Le langage moderne au sujet des pollutions apparaît dans la presse française au cours des années 1860. Dès lors, la couverture médiatique des rejets industriels dans la nature ne fera que s’affirmer, jusqu’à aujourd’hui.

La pollution peut être définie au sens large comme la dégradation d’un milieu par l’introduction de substances ou de radiations, entraînant une perturbation plus ou moins importante de l’écosystème. Cette définition moderne du mot pollution n’apparaît toutefois qu’à la fin du XIXe siècle, les sociétés anciennes privilégiant quant à elles les notions de nuisance, de corruption ou d’insalubrité pour décrire le rejet de déchets ou matières dangereuses dans les milieux.

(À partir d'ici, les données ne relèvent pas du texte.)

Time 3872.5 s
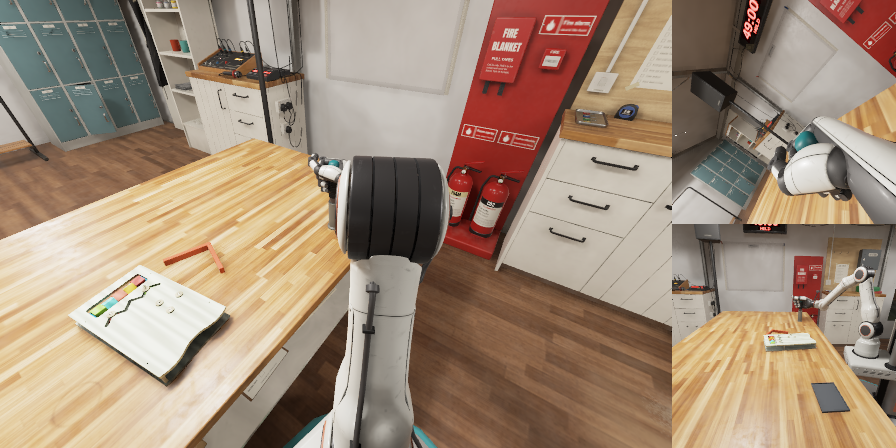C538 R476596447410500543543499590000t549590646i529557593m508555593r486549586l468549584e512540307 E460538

Devenue aujourd’hui une obsession quotidienne et mondiale, à l’heure des smogs aux particules fines qui affectent les grandes métropoles et des contaminations de tous les milieux physiques de la planète par l’action humaine, la question des pollutions a pourtant mis du temps à émerger et les significations du mot ont beaucoup changé au fil du temps. Avant l’ère des pollutions globales, les sociétés anciennes privilégiaient d’autres notions pour désigner les déchets et substances nocives rejetées dans un milieu. Si le phénomène inquiétait également, il restait plus restreint, limité et localisé. Les nuisances et produits insalubres étaient des catégories juridiques décrivant des processus sociaux comme l’atteinte à la propriété.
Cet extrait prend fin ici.